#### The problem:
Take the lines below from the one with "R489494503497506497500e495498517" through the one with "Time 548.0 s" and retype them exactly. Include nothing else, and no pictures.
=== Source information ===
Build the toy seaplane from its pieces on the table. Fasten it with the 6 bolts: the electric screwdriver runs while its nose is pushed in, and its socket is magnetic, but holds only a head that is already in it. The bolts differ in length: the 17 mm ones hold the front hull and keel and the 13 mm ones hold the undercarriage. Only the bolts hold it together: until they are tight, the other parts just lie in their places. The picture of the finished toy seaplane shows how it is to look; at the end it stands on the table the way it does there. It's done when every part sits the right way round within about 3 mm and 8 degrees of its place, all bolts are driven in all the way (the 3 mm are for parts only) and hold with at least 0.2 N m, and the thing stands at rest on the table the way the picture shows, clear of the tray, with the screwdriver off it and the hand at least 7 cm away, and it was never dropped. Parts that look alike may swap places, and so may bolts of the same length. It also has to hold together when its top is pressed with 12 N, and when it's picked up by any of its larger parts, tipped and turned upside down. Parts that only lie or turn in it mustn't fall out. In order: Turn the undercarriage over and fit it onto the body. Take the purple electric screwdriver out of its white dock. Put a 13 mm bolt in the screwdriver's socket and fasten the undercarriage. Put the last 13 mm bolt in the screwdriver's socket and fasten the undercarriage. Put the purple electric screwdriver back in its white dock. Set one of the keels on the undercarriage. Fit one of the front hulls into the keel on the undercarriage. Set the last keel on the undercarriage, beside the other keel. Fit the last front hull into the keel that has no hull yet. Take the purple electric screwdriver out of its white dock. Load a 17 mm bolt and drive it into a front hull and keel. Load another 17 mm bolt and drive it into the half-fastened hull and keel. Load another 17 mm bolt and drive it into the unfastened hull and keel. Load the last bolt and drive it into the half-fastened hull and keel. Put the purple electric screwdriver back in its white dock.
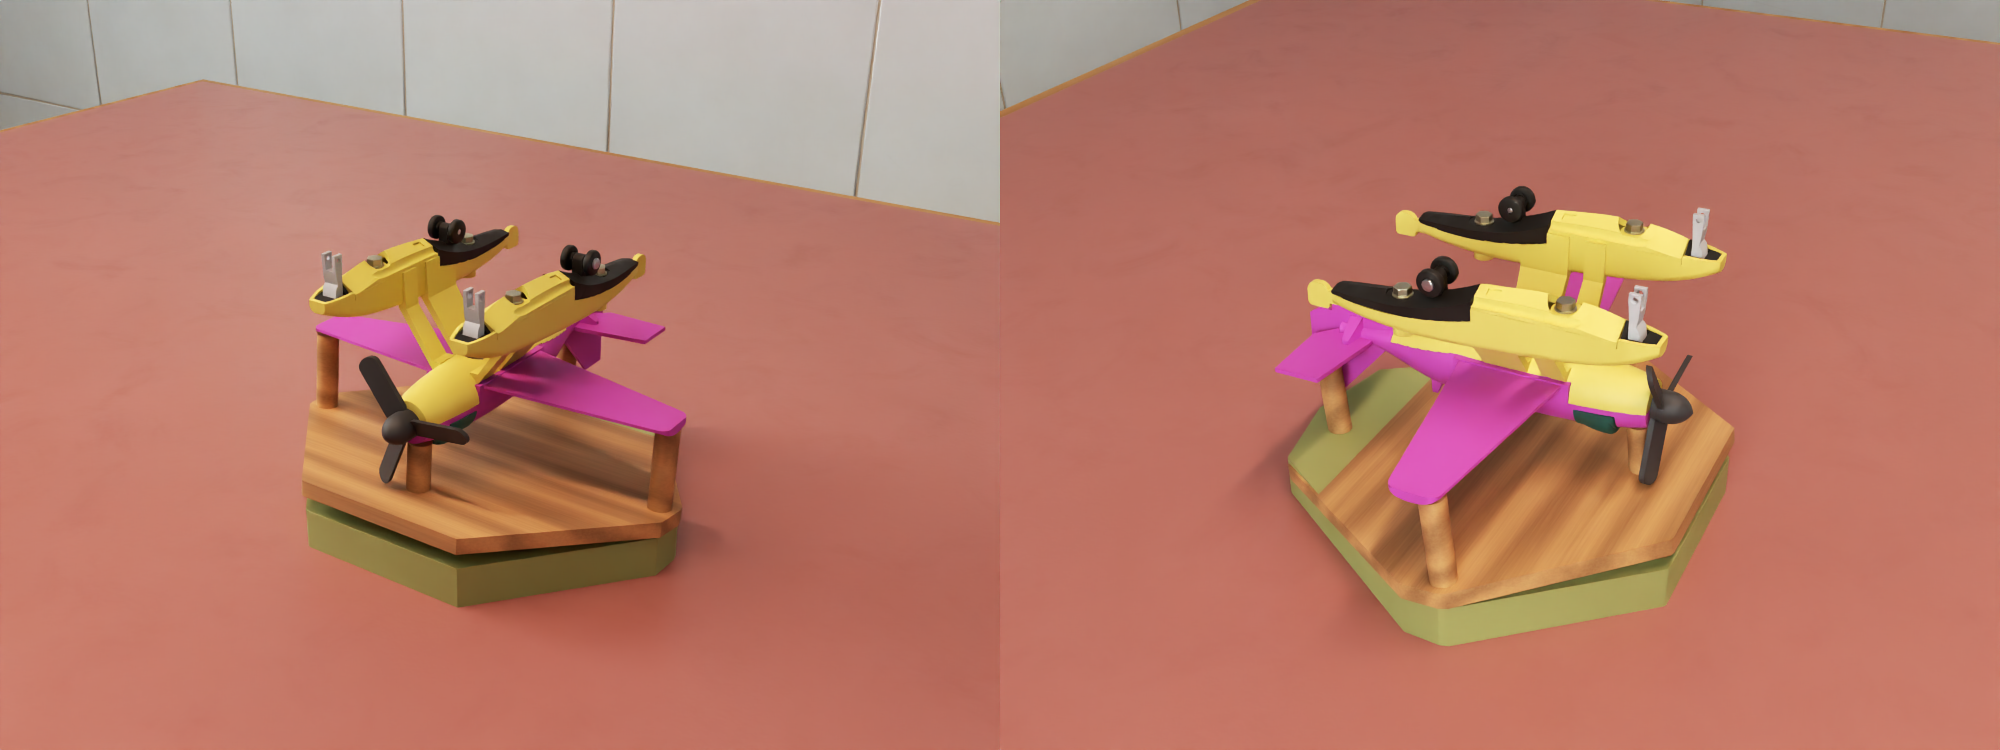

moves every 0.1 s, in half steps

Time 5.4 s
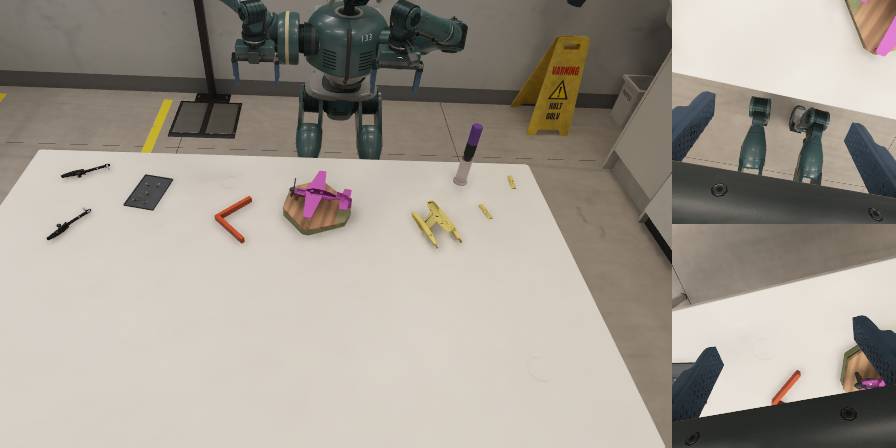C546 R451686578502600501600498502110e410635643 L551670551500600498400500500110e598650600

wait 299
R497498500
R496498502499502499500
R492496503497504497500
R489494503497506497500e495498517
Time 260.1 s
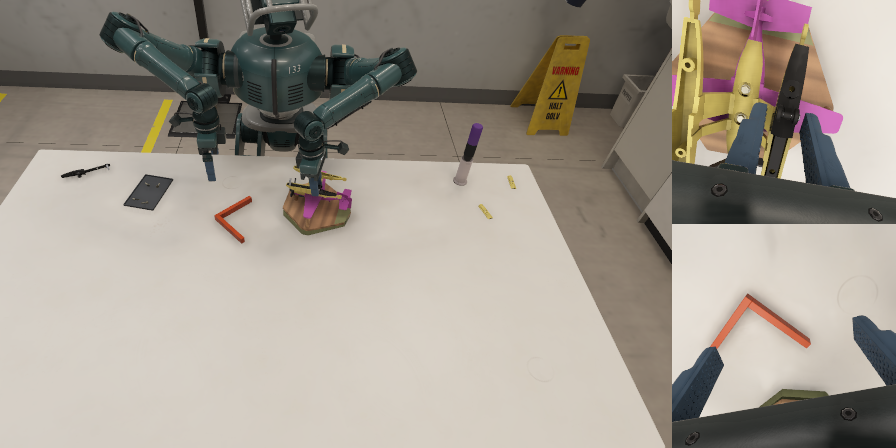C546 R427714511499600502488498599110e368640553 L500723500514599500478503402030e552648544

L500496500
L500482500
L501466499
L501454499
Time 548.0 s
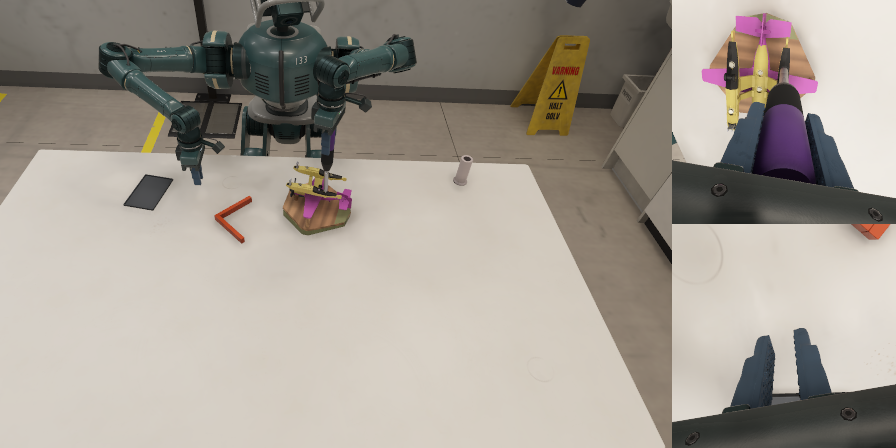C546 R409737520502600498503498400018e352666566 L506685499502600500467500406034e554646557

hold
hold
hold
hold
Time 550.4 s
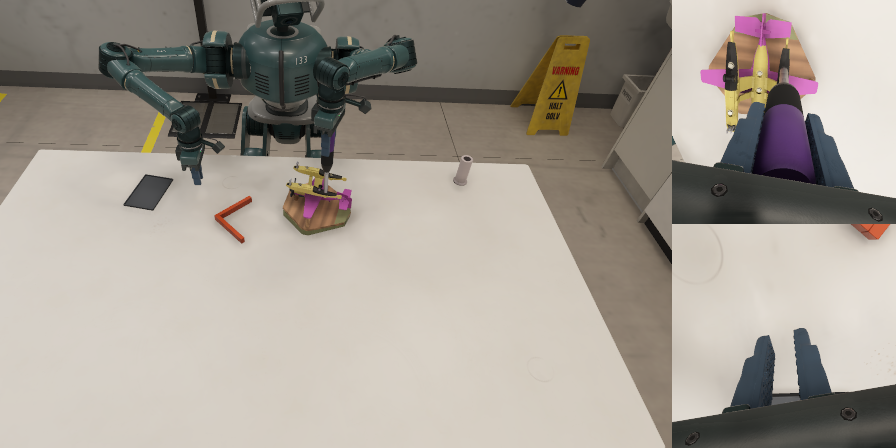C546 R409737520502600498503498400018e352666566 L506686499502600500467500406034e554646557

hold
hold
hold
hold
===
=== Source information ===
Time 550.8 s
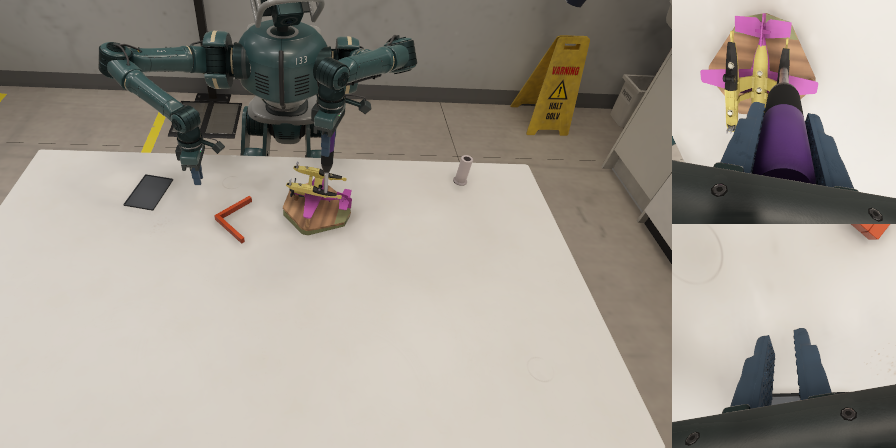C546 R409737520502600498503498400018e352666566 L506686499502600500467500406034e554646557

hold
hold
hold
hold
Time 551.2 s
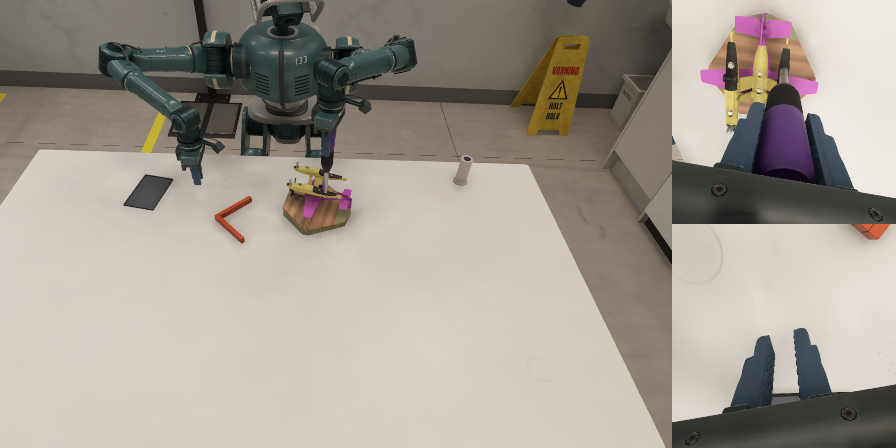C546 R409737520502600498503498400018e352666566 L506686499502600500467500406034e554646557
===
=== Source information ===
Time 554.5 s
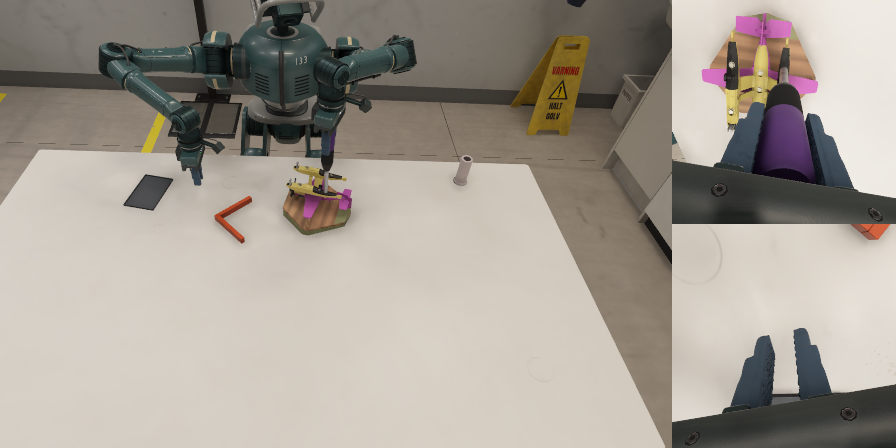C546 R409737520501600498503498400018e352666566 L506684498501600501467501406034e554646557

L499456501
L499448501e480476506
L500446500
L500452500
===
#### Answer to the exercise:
R489494503497506497500e495498517
Time 260.1 s
C546 R427714511499600502488498599110e368640553 L500723500514599500478503402030e552648544

L500496500
L500482500
L501466499
L501454499
Time 548.0 s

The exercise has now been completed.